Также я был свидетелем смерти оленя от клыков волка, и
это было совсем не похоже на то, что я себе представлял. Олень убежал
горный хребет по глубокому снегу и на замерзшем озере, откуда он мог бы
легко сбежать, если бы напряг свой разум, поскольку его
острые копыта цеплялись за лед там, где лапы волка дико скользили,
теряя хватку и равновесие при каждом прыжке. Вместо того, чтобы бежать за свою жизнь,
доллар останавливался, чтобы посмотреть, как будто под кайфом или любопытно знать, что
Чейз было все. Волк легко держался вплотную к пятке, останавливаясь, когда
самец останавливался, пока не увидел свой шанс, когда он ворвался, бросил
свою добычу и парализовал ее одним мощным ударом. Перед этим самец
выяснили, в чем дело, он был мертв или лишился всяких чувств. Волк
поднял голову с пронзительным криком, который разнесся над замерзшей пустошью, как
приглашение; и из леса за озера выбежала волчья стая
, чтобы разделить пир.
Я полагаю, это могло бы показаться трагическим или ужасным концом, если бы вы
смотрели на это образно со стороны Хетоха оленя; но как
это выглядело бы, если бы вы посмотрели на это образно с точки зрения
о волчице Малсун, голодном волке, который должен брать все, что угодно, чтобы утолить свой голод.

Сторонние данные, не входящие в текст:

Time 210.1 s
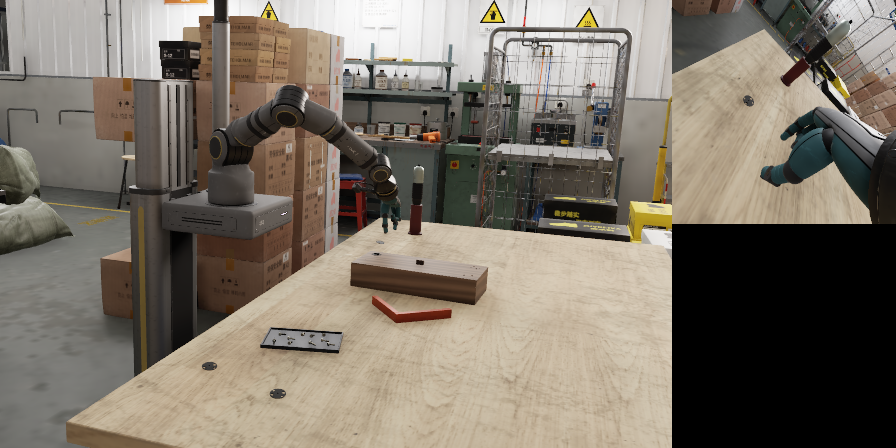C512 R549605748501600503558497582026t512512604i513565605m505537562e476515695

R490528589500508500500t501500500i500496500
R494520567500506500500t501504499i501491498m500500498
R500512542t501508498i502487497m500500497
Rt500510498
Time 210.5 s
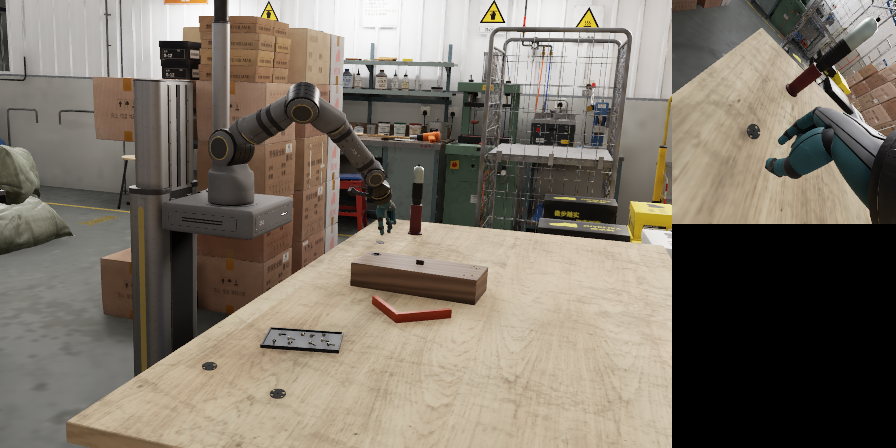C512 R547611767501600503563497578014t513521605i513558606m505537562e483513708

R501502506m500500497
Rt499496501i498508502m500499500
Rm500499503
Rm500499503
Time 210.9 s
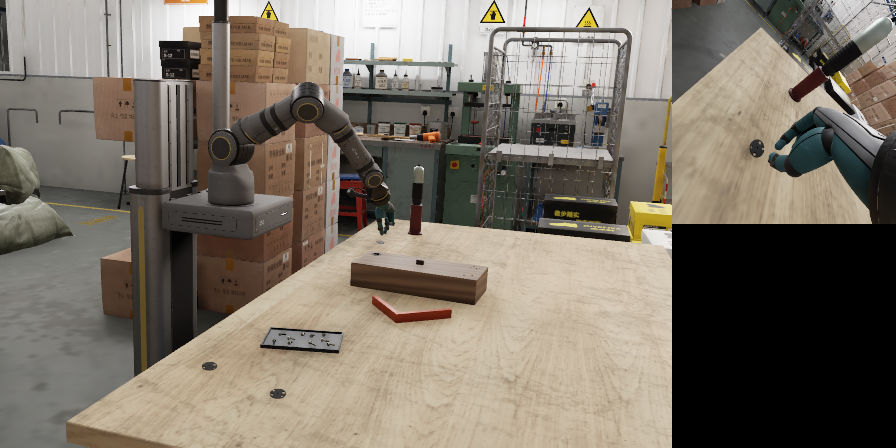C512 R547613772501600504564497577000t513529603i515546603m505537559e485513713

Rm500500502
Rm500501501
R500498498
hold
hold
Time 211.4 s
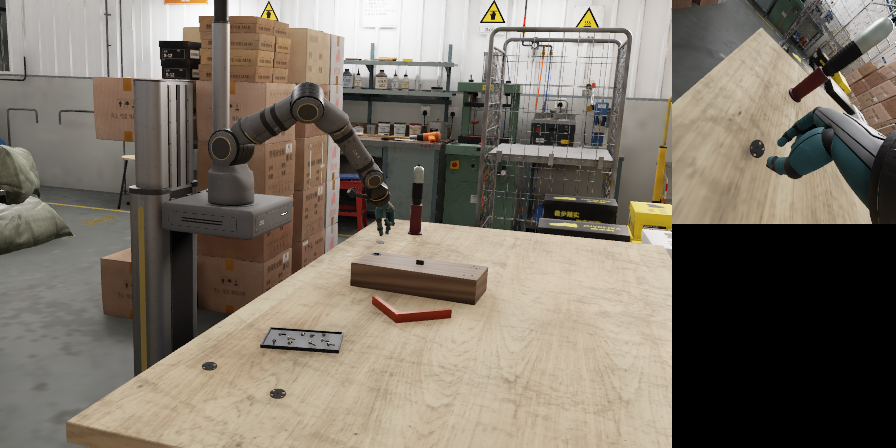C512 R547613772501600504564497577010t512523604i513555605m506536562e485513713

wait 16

мать-природа предлагает ему? Если вы решите баллотироваться
Что касается оленя, как более благородного животного, то было бы неразумно судить о нём по последнему событию в его жизни, игнорируя все счастливые дни, которые были до этого. Он прожил пять или шесть лет, как я понял по его развитию, и умер за минуту. Следует также помнить, что представление о смерти и страх смерти — это полностью результат воображения. А что касается воображения — этой чудесной творческой способности, которая
позволяет нам представлять себе невидимое или следовать за неизвестным и которая
является высшим свойством человеческого разума, — то у оленя, вероятно, его было очень мало.
немного; конечно, недостаточно, чтобы вдохновить или встревожить его. Жизнь
была всем, что он знал, когда быстро наступил конец. Он совершенно не
представлял себе смерть и поэтому не боялся её. Такая вещь, как трагедия, была для него немыслима.
Дело в том, что в нашем современном взгляде на природу, который мы считаем научным, хотя на самом деле он просто книжный и бездумный, мы склонны позволять мгновению или случайному эпизоду смерти затмевать весь вид жизни — жизни с её досуговыми часами, сменяющимися временами года, работой, играми и отдыхом. Выйти на улицу и
взглянуть на природу непредвзятыми глазами - значит понять, что смерть - это
всего лишь опущенный занавес в спектакле. Сцены в которых играть
удален, так как этого другого этапа откуда он пришел сюда, мы еще
не знание; но мы ясно видим, что для его завершения
однако каждая жизнь, малая или большая, должны были его покинуть, а также его
вход. Качество жизни следует судить не по его
мгновенный и загадочный крайности, но долго, сладострастия,
удовольствие-находить дней, которые лежат между ее конец и свое начало.